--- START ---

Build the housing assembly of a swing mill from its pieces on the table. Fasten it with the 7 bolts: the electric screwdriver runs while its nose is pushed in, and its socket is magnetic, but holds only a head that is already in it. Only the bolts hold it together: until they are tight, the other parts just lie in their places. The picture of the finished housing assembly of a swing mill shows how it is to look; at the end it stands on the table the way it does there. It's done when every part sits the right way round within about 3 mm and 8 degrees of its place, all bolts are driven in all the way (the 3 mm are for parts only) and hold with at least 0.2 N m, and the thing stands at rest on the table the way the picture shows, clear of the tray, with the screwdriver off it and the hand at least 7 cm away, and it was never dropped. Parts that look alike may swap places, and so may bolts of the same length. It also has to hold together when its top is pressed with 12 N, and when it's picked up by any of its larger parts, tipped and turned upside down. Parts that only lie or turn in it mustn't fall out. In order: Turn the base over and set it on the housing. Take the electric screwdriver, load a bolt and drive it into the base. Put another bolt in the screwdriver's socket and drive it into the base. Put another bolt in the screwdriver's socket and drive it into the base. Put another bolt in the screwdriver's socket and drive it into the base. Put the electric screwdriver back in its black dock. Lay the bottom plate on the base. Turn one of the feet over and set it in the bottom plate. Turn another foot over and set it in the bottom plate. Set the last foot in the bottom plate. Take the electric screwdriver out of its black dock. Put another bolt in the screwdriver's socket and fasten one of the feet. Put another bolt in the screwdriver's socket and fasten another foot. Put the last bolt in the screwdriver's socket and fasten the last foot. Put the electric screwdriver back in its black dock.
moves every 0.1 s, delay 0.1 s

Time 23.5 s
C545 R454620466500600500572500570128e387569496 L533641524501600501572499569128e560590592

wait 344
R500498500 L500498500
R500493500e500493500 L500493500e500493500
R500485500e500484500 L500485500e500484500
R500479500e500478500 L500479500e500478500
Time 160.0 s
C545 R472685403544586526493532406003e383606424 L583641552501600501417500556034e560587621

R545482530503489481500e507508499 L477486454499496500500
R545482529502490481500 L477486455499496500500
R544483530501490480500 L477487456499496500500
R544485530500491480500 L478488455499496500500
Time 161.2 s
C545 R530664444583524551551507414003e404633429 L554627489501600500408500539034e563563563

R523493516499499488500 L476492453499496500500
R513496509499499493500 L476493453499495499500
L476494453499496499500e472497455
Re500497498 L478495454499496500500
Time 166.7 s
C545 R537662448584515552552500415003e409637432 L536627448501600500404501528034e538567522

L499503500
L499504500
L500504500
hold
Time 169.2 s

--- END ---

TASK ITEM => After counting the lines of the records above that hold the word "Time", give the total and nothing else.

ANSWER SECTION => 5